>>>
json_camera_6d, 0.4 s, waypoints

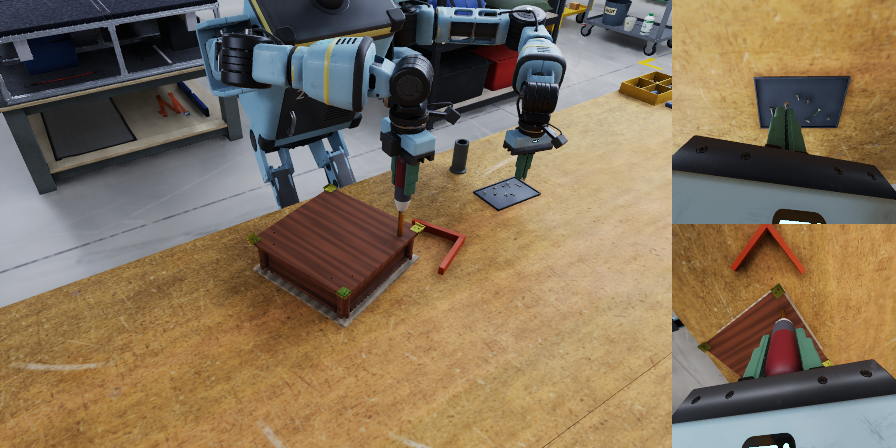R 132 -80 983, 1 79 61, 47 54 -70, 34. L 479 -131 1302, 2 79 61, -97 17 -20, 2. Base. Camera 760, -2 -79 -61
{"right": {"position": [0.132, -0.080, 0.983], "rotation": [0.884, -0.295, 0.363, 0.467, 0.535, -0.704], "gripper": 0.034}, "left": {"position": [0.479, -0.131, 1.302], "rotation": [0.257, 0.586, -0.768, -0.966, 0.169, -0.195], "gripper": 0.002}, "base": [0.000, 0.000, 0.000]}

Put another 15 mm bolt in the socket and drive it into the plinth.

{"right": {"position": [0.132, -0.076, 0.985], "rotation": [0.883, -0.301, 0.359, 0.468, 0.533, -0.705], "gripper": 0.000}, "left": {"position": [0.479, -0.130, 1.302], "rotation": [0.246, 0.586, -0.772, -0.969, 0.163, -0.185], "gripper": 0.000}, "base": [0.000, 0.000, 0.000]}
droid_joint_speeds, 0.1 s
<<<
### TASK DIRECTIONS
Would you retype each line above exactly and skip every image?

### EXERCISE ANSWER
json_camera_6d, 0.4 s, waypoints

R 132 -80 983, 1 79 61, 47 54 -70, 34. L 479 -131 1302, 2 79 61, -97 17 -20, 2. Base. Camera 760, -2 -79 -61
{"right": {"position": [0.132, -0.080, 0.983], "rotation": [0.884, -0.295, 0.363, 0.467, 0.535, -0.704], "gripper": 0.034}, "left": {"position": [0.479, -0.131, 1.302], "rotation": [0.257, 0.586, -0.768, -0.966, 0.169, -0.195], "gripper": 0.002}, "base": [0.000, 0.000, 0.000]}

Put another 15 mm bolt in the socket and drive it into the plinth.

{"right": {"position": [0.132, -0.076, 0.985], "rotation": [0.883, -0.301, 0.359, 0.468, 0.533, -0.705], "gripper": 0.000}, "left": {"position": [0.479, -0.130, 1.302], "rotation": [0.246, 0.586, -0.772, -0.969, 0.163, -0.185], "gripper": 0.000}, "base": [0.000, 0.000, 0.000]}
droid_joint_speeds, 0.1 s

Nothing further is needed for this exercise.